1. When you run the script, it will:
- Connect to AWS Bedrock
- Connect to the Teradata MCP server
- Initialize two streaming sessions towards Bedrock and the Teradata MCP server
- Start capturing audio from your microphone
- Stream the audio to the Nova Sonic model
- Issue tool calls to the MCP server as required over HTTP
- Play back audio responses through your speakers
- Display transcripts in the console
2. During the conversation:
- Your speech will be transcribed and shown as "User: [transcript]"
- The Nova Sonic's responses will be shown as "Assistant: [response]"
- Audio responses will be played through your speakers
3. To end the conversation:
- Press Enter at any time
- The script will properly close the connection and exit
## Customization
### Command Line Options
```
python mcp_voice_client.py [OPTIONS]
Options:
--debug Enable debug mode with verbose logging
--profile PROFILE Profile name to use from profiles.yml
--language {en,fr,de,it,es} Interaction language (auto-selects voice)
--voice-id VOICE_ID Override auto-selected voice ID
--mcp-server-url URL MCP server URL (default: http://127.0.0.1:8001/mcp)
--system-prompt TEXT Custom system prompt (overrides profile)
--mcp-prompt NAME MCP prompt name to load from server
--list-profiles List available profiles and exit
--list-tools List available MCP tools and exit
--test-connection Test MCP server connection and exit
```
### Voice Selection
If no `voice_id` is specified, voices are automatically selected based on language:
- `en` (English): matthew
- `fr` (French): ambre
- `de` (German): lennart
- `it` (Italian): beatrice
- `es` (Spanish): carlos
### System Prompt Priority
The system prompt is selected in the following priority order:
1. `--system-prompt` (command line override)

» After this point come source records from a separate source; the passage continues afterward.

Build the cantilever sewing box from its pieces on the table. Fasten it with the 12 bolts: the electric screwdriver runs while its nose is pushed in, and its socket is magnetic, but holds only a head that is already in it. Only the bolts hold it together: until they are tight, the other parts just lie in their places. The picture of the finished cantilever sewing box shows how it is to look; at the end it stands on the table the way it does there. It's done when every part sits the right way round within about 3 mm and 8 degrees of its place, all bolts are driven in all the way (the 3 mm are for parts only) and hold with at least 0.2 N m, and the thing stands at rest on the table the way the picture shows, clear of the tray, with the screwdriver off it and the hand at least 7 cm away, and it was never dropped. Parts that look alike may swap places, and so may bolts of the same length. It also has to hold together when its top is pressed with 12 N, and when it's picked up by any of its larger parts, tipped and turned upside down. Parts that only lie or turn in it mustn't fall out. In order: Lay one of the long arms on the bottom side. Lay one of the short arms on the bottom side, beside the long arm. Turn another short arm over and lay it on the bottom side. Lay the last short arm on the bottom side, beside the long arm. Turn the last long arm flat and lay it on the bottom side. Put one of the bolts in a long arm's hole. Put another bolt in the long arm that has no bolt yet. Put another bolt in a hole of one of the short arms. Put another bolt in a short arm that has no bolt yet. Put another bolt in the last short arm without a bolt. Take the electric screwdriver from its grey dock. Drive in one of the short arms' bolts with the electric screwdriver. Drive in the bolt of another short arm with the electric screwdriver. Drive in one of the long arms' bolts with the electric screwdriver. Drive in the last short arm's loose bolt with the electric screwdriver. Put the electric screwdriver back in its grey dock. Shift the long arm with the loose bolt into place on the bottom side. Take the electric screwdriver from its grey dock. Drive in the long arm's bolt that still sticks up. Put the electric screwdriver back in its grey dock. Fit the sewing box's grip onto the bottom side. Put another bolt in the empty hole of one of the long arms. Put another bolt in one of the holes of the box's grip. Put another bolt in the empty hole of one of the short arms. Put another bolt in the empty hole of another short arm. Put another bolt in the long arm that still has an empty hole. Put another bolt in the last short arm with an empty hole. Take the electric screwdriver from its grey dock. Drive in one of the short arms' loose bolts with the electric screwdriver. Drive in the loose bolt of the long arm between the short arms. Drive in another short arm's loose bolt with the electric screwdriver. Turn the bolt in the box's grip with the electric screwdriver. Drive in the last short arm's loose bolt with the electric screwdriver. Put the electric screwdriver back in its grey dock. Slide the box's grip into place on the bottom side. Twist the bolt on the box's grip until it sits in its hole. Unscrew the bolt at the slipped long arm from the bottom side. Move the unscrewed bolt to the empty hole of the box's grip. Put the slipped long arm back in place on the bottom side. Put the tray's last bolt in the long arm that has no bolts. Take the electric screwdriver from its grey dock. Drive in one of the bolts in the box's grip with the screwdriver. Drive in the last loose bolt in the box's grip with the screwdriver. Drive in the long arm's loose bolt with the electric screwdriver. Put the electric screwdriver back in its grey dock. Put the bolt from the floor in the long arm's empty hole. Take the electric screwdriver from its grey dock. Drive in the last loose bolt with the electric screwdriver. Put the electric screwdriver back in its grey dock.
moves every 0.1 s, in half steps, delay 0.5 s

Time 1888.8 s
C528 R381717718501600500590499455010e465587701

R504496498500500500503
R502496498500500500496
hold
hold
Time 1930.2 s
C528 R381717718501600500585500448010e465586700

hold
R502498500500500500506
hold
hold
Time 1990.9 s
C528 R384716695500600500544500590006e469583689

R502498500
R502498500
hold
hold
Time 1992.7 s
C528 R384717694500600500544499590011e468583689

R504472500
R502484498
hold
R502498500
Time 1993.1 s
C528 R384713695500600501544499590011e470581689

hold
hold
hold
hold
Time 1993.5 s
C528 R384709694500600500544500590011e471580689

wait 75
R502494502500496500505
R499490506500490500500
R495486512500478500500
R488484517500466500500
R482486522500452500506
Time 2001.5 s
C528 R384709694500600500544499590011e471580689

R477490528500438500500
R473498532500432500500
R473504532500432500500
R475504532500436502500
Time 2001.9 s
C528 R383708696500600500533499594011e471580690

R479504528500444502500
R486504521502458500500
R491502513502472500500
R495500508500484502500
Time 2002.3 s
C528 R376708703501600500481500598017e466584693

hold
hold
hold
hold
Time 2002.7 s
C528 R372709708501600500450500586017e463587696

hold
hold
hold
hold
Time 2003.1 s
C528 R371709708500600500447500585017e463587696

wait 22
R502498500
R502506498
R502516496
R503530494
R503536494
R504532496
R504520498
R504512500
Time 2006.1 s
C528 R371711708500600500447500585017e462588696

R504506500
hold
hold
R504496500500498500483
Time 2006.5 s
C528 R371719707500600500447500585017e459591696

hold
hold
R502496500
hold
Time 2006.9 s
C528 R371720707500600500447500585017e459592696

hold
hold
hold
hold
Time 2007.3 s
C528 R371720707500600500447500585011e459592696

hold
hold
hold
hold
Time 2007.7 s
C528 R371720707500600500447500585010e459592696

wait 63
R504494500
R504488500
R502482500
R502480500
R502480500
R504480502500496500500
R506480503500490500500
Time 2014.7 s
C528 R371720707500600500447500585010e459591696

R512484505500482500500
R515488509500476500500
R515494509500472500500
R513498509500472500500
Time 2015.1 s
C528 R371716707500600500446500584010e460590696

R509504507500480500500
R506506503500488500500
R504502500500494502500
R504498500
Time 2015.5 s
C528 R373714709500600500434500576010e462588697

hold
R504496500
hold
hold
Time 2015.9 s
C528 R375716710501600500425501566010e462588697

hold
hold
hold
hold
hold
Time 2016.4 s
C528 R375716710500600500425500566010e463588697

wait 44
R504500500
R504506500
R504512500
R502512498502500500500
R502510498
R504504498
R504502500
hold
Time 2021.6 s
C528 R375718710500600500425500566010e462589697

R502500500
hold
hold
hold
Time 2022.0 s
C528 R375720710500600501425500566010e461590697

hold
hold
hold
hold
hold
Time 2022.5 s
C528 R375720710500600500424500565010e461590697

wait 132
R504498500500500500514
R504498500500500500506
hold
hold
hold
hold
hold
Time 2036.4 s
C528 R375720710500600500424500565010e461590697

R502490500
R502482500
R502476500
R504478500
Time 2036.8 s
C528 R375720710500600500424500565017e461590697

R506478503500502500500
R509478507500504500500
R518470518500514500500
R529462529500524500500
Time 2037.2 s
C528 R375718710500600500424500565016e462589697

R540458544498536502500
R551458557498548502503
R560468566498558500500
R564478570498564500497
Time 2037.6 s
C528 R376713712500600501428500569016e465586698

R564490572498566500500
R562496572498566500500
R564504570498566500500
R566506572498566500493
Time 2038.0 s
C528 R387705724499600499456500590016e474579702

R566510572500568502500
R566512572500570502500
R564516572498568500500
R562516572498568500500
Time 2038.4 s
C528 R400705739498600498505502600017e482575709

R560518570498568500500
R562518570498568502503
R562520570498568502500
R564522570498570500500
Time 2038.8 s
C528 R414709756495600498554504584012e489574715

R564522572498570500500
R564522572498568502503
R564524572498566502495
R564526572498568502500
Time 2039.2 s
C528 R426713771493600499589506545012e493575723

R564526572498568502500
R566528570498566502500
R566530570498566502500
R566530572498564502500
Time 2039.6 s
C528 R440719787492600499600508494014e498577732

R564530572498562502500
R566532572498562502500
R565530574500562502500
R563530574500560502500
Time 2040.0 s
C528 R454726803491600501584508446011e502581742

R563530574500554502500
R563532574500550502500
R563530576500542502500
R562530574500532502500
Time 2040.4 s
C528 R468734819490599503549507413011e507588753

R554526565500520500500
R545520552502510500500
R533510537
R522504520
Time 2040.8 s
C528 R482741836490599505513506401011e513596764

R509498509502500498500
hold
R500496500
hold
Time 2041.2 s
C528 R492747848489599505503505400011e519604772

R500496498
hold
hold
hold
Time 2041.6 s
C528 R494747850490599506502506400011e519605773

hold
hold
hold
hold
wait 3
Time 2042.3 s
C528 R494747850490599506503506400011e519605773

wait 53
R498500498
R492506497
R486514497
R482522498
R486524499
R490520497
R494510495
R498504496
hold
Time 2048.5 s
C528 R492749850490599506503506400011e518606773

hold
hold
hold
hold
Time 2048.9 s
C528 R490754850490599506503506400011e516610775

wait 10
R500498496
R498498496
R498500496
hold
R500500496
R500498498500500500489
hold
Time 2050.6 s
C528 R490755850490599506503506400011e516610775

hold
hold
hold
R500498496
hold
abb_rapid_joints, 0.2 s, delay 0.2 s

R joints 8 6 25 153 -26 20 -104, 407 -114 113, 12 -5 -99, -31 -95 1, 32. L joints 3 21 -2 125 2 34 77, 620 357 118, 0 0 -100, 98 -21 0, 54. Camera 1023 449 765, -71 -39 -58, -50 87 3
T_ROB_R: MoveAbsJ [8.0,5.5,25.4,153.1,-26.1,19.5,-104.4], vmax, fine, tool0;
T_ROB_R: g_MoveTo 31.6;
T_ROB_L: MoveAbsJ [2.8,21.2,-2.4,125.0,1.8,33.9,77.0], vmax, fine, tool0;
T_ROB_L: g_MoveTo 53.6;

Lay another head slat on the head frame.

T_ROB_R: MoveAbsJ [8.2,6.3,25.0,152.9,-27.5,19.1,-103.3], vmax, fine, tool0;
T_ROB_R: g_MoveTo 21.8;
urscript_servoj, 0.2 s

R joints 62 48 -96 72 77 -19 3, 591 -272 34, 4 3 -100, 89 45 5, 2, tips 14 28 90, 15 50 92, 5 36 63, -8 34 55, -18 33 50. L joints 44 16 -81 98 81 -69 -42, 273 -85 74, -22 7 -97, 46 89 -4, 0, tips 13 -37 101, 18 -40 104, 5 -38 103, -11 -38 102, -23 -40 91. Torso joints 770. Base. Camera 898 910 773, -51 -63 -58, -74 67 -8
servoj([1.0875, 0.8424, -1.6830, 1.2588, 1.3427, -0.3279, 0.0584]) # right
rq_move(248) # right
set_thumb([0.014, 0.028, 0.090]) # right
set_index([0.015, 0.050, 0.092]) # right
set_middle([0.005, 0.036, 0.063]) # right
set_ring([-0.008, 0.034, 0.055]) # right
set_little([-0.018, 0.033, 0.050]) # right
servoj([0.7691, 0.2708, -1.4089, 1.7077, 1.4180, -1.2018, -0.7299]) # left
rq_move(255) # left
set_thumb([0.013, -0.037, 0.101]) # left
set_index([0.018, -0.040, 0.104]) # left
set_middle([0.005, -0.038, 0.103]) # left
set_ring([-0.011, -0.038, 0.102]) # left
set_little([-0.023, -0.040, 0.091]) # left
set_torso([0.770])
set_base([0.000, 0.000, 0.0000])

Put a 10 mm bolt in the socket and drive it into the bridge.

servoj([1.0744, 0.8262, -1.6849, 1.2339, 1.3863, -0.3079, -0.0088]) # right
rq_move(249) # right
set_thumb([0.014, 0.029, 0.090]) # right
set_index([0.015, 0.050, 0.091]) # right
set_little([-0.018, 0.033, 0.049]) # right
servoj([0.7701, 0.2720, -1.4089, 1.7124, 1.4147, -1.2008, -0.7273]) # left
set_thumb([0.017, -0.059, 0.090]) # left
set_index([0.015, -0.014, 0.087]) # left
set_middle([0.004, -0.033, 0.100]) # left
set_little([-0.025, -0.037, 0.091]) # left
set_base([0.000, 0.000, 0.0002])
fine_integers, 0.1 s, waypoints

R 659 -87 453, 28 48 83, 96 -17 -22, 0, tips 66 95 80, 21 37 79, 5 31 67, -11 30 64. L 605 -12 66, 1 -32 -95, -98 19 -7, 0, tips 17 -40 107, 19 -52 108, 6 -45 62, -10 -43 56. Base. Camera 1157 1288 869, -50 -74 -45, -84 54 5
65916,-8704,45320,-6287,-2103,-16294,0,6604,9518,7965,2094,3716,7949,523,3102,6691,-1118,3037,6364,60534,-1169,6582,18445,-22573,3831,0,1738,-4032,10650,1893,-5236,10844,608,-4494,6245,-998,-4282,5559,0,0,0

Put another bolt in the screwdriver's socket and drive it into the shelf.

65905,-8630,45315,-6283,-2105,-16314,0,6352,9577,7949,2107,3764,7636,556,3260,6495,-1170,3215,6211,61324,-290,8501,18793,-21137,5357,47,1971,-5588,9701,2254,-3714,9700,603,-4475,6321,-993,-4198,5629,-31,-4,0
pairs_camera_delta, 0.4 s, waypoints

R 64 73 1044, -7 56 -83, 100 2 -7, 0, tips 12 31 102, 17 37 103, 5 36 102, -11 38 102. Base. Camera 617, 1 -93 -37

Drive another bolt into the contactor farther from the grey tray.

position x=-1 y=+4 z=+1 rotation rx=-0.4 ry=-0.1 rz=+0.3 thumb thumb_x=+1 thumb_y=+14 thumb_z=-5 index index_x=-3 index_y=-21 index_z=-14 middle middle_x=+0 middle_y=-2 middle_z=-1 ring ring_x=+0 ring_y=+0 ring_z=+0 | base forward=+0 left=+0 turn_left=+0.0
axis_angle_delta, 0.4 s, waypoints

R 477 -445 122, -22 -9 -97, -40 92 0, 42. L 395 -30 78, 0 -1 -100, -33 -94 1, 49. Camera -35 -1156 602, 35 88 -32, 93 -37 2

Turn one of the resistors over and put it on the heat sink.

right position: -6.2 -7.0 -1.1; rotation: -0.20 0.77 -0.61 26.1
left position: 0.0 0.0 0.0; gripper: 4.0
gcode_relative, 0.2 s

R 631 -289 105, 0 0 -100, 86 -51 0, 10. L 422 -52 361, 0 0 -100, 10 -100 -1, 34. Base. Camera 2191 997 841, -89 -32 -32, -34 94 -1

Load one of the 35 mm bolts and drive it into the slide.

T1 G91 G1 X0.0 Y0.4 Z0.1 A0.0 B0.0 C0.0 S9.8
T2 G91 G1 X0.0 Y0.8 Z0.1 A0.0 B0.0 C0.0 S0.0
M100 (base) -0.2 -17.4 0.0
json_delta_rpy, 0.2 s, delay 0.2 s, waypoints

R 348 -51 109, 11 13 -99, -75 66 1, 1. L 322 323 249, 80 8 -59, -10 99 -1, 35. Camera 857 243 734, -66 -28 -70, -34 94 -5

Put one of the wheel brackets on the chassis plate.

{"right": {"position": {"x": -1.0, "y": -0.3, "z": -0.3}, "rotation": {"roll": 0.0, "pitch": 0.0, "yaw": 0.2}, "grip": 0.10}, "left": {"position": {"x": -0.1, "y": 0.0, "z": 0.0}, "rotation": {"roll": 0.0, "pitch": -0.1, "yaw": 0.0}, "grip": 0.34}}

2. `mcp_prompt` loaded from MCP server (if specified)
3. `system_prompt` from profile
4. Default built-in system prompt
### Technical Parameters
You can modify the following parameters in the scripts:
- `SAMPLE_RATE`: Audio sample rate (default: 16000 Hz for input, 24000 Hz for output)
- `CHANNELS`: Number of audio channels (default: 1)
- `CHUNK_SIZE`: Audio buffer size (varies by implementation)
## Troubleshooting
1. **Audio Input Issues**
- Ensure your microphone is properly connected and selected as the default input device
- Try increasing the chunk size if you experience audio stuttering
- If you encounter issues with PyAudio installation:
**On macOS:**
```bash
brew install portaudio
```
**On Ubuntu/Debian:**
```bash
sudo apt-get install portaudio19-dev
```
**On Windows:**
```bash
# Install PyAudio binary directly using pip
pip install pipwin
pipwin install pyaudio
```
Alternatively, Windows users can download pre-compiled PyAudio wheels from:
https://www.lfd.uci.edu/~gohlke/pythonlibs/#pyaudio
```bash
# Example for Python 3.12, 64-bit Windows
pip install PyAudio‑0.2.11‑cp312‑cp312‑win_amd64.whl
```
2. **Audio Output Issues**
- Verify your speakers are working and not muted
- Check that the audio output device is properly selected
3. **AWS Connection Issues**
- Verify your AWS credentials are correctly configured as environment variables
- Ensure you have access to the AWS Bedrock service
- Check your internet connection
4. **Debug Mode**
- Run with the `--debug` flag to see detailed logs
- This can help identify issues with the connection or audio processing
## Known Limitation
> **Warning:** Use a headset for testing, as a known issue with PyAudio affects its handling of echo. You may experience unexpected interruptions if running the samples with open speakers.